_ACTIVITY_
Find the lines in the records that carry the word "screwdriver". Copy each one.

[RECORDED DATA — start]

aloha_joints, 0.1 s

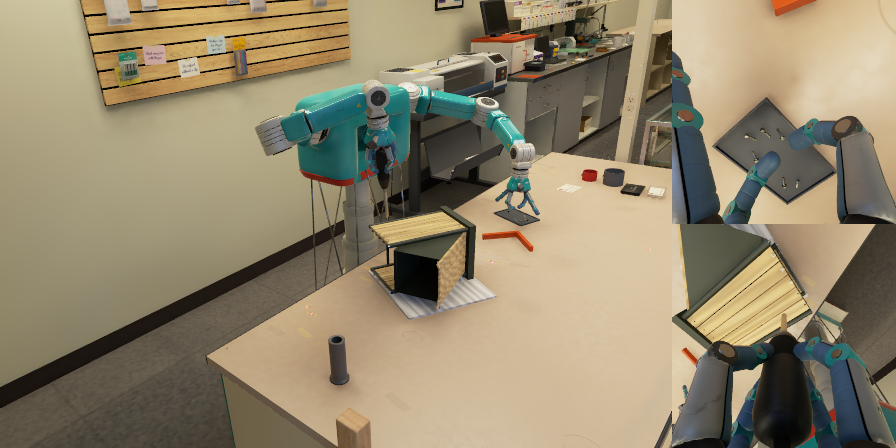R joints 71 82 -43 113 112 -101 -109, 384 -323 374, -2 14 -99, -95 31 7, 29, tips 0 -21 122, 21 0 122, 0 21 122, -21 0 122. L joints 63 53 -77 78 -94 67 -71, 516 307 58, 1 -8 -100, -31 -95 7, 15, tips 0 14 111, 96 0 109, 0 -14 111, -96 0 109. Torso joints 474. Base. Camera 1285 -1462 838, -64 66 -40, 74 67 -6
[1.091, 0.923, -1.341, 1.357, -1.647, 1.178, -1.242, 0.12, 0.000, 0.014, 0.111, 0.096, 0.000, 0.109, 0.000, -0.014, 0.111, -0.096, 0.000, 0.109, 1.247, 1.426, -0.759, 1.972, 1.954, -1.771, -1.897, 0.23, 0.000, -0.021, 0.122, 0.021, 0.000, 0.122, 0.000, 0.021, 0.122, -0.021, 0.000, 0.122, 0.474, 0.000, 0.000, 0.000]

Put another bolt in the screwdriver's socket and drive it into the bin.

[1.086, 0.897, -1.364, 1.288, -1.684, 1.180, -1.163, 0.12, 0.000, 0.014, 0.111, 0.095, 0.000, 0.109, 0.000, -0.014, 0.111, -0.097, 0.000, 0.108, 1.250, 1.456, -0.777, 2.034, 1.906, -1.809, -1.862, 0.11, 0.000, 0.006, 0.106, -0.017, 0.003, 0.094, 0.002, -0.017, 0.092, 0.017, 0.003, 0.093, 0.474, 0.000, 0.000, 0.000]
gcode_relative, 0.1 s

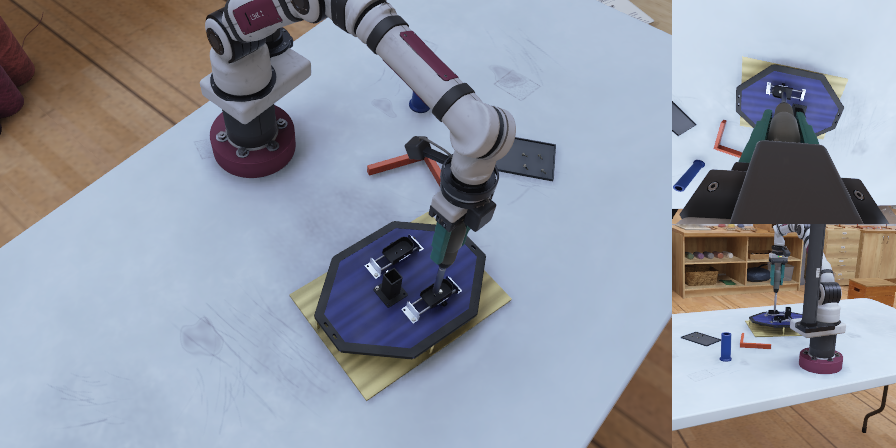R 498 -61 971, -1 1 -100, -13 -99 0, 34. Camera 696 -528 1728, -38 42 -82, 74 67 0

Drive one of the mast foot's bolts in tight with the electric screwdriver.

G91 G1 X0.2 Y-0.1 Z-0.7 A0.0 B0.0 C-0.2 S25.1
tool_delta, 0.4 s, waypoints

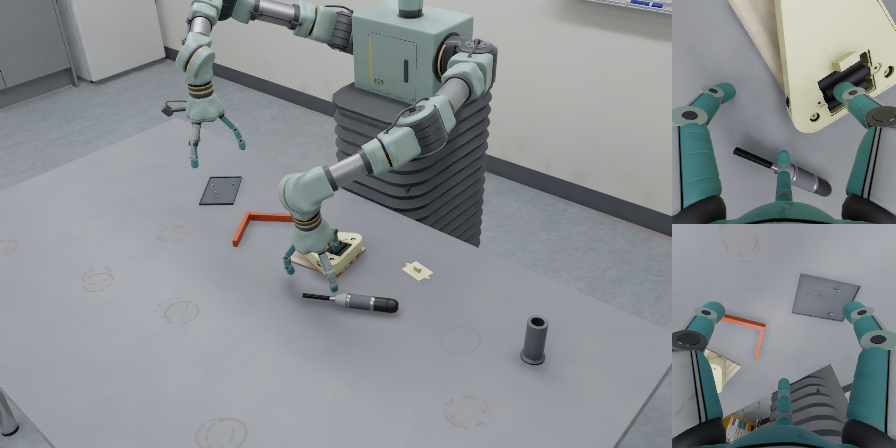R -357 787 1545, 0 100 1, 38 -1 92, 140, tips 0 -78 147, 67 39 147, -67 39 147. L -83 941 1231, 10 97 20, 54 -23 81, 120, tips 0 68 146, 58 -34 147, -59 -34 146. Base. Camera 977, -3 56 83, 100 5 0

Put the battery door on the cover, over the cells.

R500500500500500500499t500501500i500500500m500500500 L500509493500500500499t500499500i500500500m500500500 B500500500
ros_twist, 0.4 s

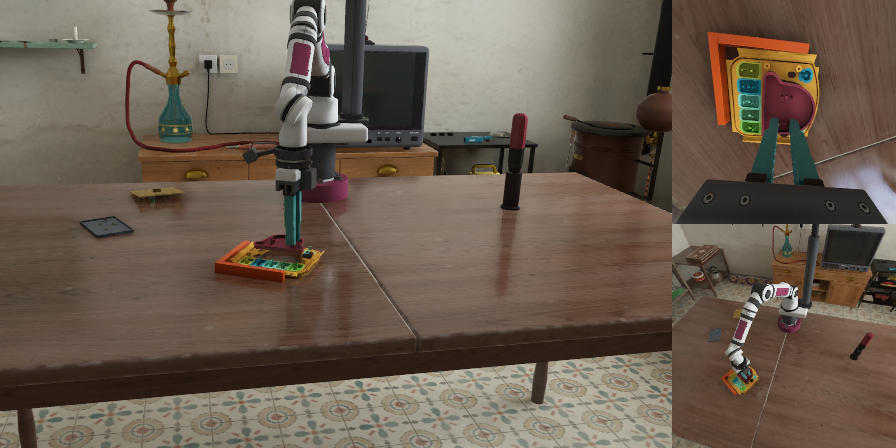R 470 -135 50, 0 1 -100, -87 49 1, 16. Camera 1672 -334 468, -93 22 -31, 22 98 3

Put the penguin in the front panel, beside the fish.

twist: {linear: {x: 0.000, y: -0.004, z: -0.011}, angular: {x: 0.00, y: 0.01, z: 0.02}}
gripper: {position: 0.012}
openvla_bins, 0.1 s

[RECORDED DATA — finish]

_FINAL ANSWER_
Put another bolt in the screwdriver's socket and drive it into the bin.
Drive one of the mast foot's bolts in tight with the electric screwdriver.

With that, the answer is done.